Mr. Mauldin became a national phenomenon for awhile. He was on the cover of Time magazine, acted in two movies in 1951 -- "The Red Badge of Courage" and "Up Front". He wrote about the war in Korea for Collier's magazine, and unsuccessfully ran as a Democratic candidate for Congress from the state of New York.
As a member of the United Feature Syndicate Mauldin's cartoons attacking racism, the Ku Klux Klan and McCarthyism appeared in newspapers all over the United States. Mauldin's cartoons were unpopular with the newspapers in small towns and he had difficulty getting them published. Disillusioned, Mauldin gave up cartooning.
He returned in 1958 and found a home with the St. Louis Post-Dispatch in 1958. He proceeded to win his second Pulitzer prize the following year. In this prize winning cartoon, Mauldin was commenting on the plight of Soviet author Boris Pasternak. One prisoner in a Siberian camp says to another, "I won the Nobel Prize for literature. What was your crime?"
The year 1962 found Mauldin working for the Chicago Sun-Times. While there, one of his best-known cartoons was created. After the assassination of President John F. Kennedy this cartoon (showing Abraham Lincoln at the Lincoln Memorial, with his hands covering his face) was published.

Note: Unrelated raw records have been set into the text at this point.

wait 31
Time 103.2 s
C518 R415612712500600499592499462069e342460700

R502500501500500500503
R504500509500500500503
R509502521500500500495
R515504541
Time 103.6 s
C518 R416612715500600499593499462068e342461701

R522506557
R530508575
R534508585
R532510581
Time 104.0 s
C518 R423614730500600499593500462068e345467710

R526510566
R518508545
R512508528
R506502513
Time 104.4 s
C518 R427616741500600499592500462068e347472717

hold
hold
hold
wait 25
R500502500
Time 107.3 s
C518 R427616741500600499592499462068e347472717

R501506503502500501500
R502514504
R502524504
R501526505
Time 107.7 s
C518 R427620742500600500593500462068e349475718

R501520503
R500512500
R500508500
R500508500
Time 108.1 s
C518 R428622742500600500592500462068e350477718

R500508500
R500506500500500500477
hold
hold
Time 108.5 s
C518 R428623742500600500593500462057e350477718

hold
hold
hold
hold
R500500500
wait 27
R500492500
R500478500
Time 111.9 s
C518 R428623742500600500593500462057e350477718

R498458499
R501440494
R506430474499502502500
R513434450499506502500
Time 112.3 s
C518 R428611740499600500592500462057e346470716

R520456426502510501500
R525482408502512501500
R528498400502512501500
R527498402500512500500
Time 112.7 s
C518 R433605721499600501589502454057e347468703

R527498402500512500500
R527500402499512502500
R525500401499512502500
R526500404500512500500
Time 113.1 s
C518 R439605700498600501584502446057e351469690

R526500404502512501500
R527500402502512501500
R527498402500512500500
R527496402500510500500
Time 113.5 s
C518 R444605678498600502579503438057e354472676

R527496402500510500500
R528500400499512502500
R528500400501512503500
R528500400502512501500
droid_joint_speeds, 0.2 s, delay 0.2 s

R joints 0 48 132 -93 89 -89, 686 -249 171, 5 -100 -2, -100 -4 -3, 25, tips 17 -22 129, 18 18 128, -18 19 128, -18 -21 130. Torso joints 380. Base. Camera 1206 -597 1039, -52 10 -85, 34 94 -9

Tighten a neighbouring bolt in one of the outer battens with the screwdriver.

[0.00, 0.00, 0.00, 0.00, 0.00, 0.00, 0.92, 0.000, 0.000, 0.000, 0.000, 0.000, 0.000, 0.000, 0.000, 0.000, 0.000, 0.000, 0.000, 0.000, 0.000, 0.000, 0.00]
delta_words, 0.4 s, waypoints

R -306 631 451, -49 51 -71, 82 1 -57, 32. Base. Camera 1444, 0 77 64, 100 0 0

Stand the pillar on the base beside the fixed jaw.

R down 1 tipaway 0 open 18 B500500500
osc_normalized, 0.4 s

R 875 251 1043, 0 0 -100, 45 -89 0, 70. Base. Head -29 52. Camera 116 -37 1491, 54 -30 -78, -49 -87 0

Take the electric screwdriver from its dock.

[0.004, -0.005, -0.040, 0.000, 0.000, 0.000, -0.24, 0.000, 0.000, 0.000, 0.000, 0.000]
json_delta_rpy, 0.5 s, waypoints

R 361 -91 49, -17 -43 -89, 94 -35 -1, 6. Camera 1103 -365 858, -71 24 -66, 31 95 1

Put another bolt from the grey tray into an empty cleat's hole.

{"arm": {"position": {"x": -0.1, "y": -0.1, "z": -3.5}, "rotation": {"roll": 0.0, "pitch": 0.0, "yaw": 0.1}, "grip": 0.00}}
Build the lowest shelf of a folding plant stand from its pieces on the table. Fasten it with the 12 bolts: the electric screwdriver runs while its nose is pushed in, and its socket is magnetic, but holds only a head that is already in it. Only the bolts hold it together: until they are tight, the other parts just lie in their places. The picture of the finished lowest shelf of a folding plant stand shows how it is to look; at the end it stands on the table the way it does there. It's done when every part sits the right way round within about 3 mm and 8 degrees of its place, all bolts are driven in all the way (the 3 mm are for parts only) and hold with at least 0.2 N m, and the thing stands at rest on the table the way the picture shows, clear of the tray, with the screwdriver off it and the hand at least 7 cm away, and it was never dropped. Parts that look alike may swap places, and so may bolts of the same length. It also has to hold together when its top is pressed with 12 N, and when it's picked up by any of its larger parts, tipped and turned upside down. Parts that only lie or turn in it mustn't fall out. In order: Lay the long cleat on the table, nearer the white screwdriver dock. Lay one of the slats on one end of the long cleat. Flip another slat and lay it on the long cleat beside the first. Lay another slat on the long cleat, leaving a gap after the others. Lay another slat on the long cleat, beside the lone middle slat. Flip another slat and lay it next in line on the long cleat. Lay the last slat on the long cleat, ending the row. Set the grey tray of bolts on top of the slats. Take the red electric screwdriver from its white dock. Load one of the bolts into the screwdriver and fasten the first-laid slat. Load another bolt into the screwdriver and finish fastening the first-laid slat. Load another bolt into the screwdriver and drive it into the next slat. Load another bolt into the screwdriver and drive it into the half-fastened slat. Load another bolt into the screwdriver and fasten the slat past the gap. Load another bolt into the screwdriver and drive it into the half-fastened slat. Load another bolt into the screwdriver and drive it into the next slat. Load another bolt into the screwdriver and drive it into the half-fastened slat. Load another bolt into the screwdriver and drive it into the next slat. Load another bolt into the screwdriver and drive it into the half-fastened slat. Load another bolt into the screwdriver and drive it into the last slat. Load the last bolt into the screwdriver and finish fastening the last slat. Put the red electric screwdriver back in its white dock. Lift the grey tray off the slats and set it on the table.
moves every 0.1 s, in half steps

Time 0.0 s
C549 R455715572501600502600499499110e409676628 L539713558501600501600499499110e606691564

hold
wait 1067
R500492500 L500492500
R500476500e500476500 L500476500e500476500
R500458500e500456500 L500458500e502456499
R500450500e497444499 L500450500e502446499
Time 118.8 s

During his career Mauldin wrote and illustrated more than twelve books. This included Up Front (1945), Back Home (1947), Mud and Guts (1978), Hurray for B.C. (1979), Bill Mauldin's Army (1983) and Let's Declare Ourselves Winners and Get the Hell Out (1985).
On Wednesday, January 22, 2003 Bill Mauldin died of complications from Alzheimer's disease, including pneumonia, at a Newport Beach nursing home, said Andy Mauldin, 54, of Santa Fe, New Mexico, one of the cartoonist's seven sons.
"It's really good that he's not suffering anymore," he said. "He had a terrible struggle." He was laid to rest in Arlington National Cemetery. Section 64, Grave 6974. Accordingly, he is now at rest among his beloved GI's.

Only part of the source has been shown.